From f7d29c94dfda42b3531bddc911cf5b9fdd4bddab Mon Sep 17 00:00:00 2001
From: Ben Barsdell <bbarsdell@nvidia.com>
Date: Mon, 6 Jul 2020 21:30:27 +1000
Subject: [PATCH] Remove duplicated code in conv and fft kernels

---
 tensorflow/core/kernels/conv_ops.cc    | 14 +-------
 tensorflow/core/kernels/conv_ops_gpu.h | 47 +-------------------------
 tensorflow/core/kernels/fft_ops.cc     | 16 ++-------
 3 files changed, 4 insertions(+), 73 deletions(-)

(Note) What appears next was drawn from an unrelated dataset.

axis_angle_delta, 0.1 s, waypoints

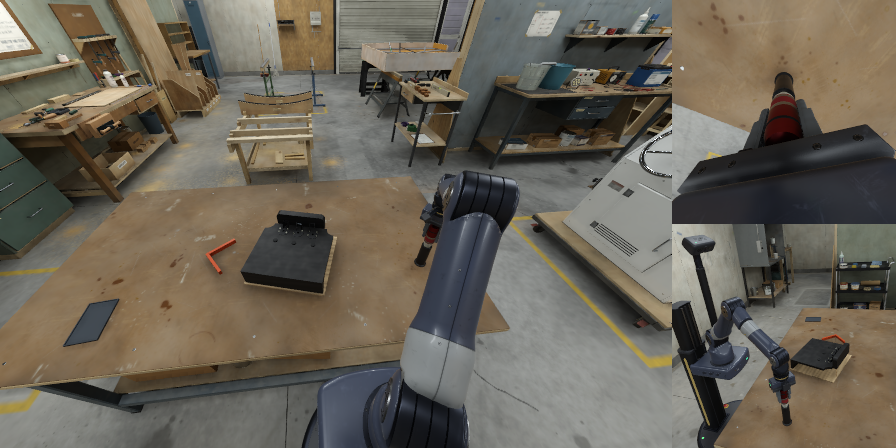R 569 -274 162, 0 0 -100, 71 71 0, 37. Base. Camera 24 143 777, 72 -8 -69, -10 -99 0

diff --git a/tensorflow/core/kernels/conv_ops.cc b/tensorflow/core/kernels/conv_ops.cc
index b8c2671e7d2..fd8cad0d67c 100644
--- a/tensorflow/core/kernels/conv_ops.cc
+++ b/tensorflow/core/kernels/conv_ops.cc
@@ -619,19 +619,7 @@ template struct LaunchConv2DOp<CPUDevice, double>;
 
 int64 GetDnnWorkspaceLimit(const string& envvar_in_mb,
                            int64 default_value_in_bytes) {
-  const char* workspace_limit_in_mb_str = getenv(envvar_in_mb.c_str());
-  if (workspace_limit_in_mb_str != nullptr &&
-      strcmp(workspace_limit_in_mb_str, "") != 0) {
-    int64 scratch_limit_in_mb = -1;
-    if (strings::safe_strto64(workspace_limit_in_mb_str,
-                              &scratch_limit_in_mb)) {
-      return scratch_limit_in_mb * (1 << 20);
-    } else {
-      LOG(WARNING) << "Invalid value for env-var " << envvar_in_mb << ": "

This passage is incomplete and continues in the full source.